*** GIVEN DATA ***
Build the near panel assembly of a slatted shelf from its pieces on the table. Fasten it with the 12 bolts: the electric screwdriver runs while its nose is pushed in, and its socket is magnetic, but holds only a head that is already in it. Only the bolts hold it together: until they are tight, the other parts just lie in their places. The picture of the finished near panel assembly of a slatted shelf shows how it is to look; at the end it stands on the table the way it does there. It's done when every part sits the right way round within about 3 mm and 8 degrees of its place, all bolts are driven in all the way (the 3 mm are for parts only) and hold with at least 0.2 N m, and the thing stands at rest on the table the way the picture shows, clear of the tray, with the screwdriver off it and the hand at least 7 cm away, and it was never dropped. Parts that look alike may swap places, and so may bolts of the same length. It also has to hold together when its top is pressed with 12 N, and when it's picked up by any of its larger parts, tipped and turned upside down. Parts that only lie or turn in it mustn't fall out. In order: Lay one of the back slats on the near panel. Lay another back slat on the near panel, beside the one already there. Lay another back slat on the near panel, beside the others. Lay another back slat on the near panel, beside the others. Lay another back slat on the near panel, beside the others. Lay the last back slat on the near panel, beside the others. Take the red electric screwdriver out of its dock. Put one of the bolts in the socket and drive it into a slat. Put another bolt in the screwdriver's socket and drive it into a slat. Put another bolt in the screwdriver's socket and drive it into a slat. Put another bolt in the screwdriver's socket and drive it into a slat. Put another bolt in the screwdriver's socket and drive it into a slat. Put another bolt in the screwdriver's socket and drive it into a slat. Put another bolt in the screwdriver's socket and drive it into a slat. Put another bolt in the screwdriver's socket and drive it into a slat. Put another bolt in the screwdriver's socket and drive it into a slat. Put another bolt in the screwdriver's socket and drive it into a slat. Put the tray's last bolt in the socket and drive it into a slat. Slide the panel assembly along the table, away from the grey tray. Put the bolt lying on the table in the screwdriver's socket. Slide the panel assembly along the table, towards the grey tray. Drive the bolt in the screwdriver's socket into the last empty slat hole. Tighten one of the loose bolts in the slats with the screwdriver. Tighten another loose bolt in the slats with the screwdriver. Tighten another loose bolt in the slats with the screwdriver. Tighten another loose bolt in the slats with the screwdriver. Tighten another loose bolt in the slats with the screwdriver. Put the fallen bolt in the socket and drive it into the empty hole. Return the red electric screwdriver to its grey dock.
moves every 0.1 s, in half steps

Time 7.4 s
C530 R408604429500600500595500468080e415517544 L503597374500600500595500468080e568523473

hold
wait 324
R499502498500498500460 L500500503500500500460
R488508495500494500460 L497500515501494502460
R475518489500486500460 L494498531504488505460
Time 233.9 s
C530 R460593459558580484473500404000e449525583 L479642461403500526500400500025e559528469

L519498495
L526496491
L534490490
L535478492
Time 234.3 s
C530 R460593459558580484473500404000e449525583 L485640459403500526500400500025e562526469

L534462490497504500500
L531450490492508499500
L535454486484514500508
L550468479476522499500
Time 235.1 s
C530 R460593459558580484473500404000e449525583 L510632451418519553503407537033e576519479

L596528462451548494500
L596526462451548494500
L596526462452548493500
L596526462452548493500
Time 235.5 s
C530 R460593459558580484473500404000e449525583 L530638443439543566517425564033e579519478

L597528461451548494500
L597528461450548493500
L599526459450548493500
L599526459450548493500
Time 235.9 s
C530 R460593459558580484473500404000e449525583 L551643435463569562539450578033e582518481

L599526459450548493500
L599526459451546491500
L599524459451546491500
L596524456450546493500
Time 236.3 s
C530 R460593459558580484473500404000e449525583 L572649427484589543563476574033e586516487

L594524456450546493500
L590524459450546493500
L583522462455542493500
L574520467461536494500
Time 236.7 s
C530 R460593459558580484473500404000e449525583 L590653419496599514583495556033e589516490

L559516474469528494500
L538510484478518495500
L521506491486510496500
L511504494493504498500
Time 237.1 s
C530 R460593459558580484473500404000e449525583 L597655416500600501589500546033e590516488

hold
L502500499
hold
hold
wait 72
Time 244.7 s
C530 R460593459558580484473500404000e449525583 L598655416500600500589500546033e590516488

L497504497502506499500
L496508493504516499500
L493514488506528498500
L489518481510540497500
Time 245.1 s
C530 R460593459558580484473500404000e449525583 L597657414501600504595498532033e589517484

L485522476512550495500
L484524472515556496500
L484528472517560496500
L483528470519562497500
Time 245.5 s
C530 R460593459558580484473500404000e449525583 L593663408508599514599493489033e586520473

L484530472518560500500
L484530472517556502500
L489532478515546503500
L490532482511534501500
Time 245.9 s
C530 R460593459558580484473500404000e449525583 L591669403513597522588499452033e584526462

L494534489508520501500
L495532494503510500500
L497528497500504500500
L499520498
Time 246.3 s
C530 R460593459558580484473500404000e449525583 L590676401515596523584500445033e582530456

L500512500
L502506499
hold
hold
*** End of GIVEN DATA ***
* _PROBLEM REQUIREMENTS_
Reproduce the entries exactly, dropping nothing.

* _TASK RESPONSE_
Build the near panel assembly of a slatted shelf from its pieces on the table. Fasten it with the 12 bolts: the electric screwdriver runs while its nose is pushed in, and its socket is magnetic, but holds only a head that is already in it. Only the bolts hold it together: until they are tight, the other parts just lie in their places. The picture of the finished near panel assembly of a slatted shelf shows how it is to look; at the end it stands on the table the way it does there. It's done when every part sits the right way round within about 3 mm and 8 degrees of its place, all bolts are driven in all the way (the 3 mm are for parts only) and hold with at least 0.2 N m, and the thing stands at rest on the table the way the picture shows, clear of the tray, with the screwdriver off it and the hand at least 7 cm away, and it was never dropped. Parts that look alike may swap places, and so may bolts of the same length. It also has to hold together when its top is pressed with 12 N, and when it's picked up by any of its larger parts, tipped and turned upside down. Parts that only lie or turn in it mustn't fall out. In order: Lay one of the back slats on the near panel. Lay another back slat on the near panel, beside the one already there. Lay another back slat on the near panel, beside the others. Lay another back slat on the near panel, beside the others. Lay another back slat on the near panel, beside the others. Lay the last back slat on the near panel, beside the others. Take the red electric screwdriver out of its dock. Put one of the bolts in the socket and drive it into a slat. Put another bolt in the screwdriver's socket and drive it into a slat. Put another bolt in the screwdriver's socket and drive it into a slat. Put another bolt in the screwdriver's socket and drive it into a slat. Put another bolt in the screwdriver's socket and drive it into a slat. Put another bolt in the screwdriver's socket and drive it into a slat. Put another bolt in the screwdriver's socket and drive it into a slat. Put another bolt in the screwdriver's socket and drive it into a slat. Put another bolt in the screwdriver's socket and drive it into a slat. Put another bolt in the screwdriver's socket and drive it into a slat. Put the tray's last bolt in the socket and drive it into a slat. Slide the panel assembly along the table, away from the grey tray. Put the bolt lying on the table in the screwdriver's socket. Slide the panel assembly along the table, towards the grey tray. Drive the bolt in the screwdriver's socket into the last empty slat hole. Tighten one of the loose bolts in the slats with the screwdriver. Tighten another loose bolt in the slats with the screwdriver. Tighten another loose bolt in the slats with the screwdriver. Tighten another loose bolt in the slats with the screwdriver. Tighten another loose bolt in the slats with the screwdriver. Put the fallen bolt in the socket and drive it into the empty hole. Return the red electric screwdriver to its grey dock.
moves every 0.1 s, in half steps

Time 7.4 s
C530 R408604429500600500595500468080e415517544 L503597374500600500595500468080e568523473

hold
wait 324
R499502498500498500460 L500500503500500500460
R488508495500494500460 L497500515501494502460
R475518489500486500460 L494498531504488505460
Time 233.9 s
C530 R460593459558580484473500404000e449525583 L479642461403500526500400500025e559528469

L519498495
L526496491
L534490490
L535478492
Time 234.3 s
C530 R460593459558580484473500404000e449525583 L485640459403500526500400500025e562526469

L534462490497504500500
L531450490492508499500
L535454486484514500508
L550468479476522499500
Time 235.1 s
C530 R460593459558580484473500404000e449525583 L510632451418519553503407537033e576519479

L596528462451548494500
L596526462451548494500
L596526462452548493500
L596526462452548493500
Time 235.5 s
C530 R460593459558580484473500404000e449525583 L530638443439543566517425564033e579519478

L597528461451548494500
L597528461450548493500
L599526459450548493500
L599526459450548493500
Time 235.9 s
C530 R460593459558580484473500404000e449525583 L551643435463569562539450578033e582518481

L599526459450548493500
L599526459451546491500
L599524459451546491500
L596524456450546493500
Time 236.3 s
C530 R460593459558580484473500404000e449525583 L572649427484589543563476574033e586516487

L594524456450546493500
L590524459450546493500
L583522462455542493500
L574520467461536494500
Time 236.7 s
C530 R460593459558580484473500404000e449525583 L590653419496599514583495556033e589516490

L559516474469528494500
L538510484478518495500
L521506491486510496500
L511504494493504498500
Time 237.1 s
C530 R460593459558580484473500404000e449525583 L597655416500600501589500546033e590516488

hold
L502500499
hold
hold
wait 72
Time 244.7 s
C530 R460593459558580484473500404000e449525583 L598655416500600500589500546033e590516488

L497504497502506499500
L496508493504516499500
L493514488506528498500
L489518481510540497500
Time 245.1 s
C530 R460593459558580484473500404000e449525583 L597657414501600504595498532033e589517484

L485522476512550495500
L484524472515556496500
L484528472517560496500
L483528470519562497500
Time 245.5 s
C530 R460593459558580484473500404000e449525583 L593663408508599514599493489033e586520473

L484530472518560500500
L484530472517556502500
L489532478515546503500
L490532482511534501500
Time 245.9 s
C530 R460593459558580484473500404000e449525583 L591669403513597522588499452033e584526462

L494534489508520501500
L495532494503510500500
L497528497500504500500
L499520498
Time 246.3 s
C530 R460593459558580484473500404000e449525583 L590676401515596523584500445033e582530456

L500512500
L502506499
hold
hold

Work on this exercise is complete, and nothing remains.